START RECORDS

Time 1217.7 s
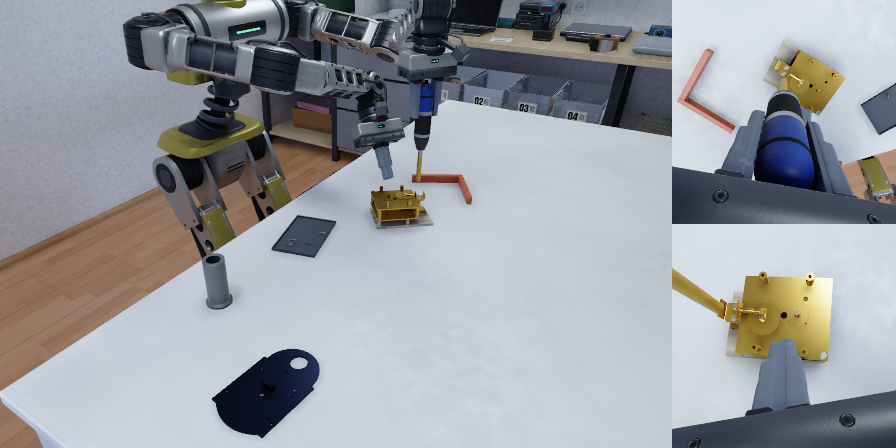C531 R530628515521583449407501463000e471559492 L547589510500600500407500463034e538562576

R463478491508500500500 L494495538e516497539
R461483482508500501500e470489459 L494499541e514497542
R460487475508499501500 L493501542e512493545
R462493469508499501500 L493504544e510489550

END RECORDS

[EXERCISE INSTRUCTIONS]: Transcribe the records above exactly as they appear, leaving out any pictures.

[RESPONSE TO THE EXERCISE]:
Time 1217.7 s
C531 R530628515521583449407501463000e471559492 L547589510500600500407500463034e538562576

R463478491508500500500 L494495538e516497539
R461483482508500501500e470489459 L494499541e514497542
R460487475508499501500 L493501542e512493545
R462493469508499501500 L493504544e510489550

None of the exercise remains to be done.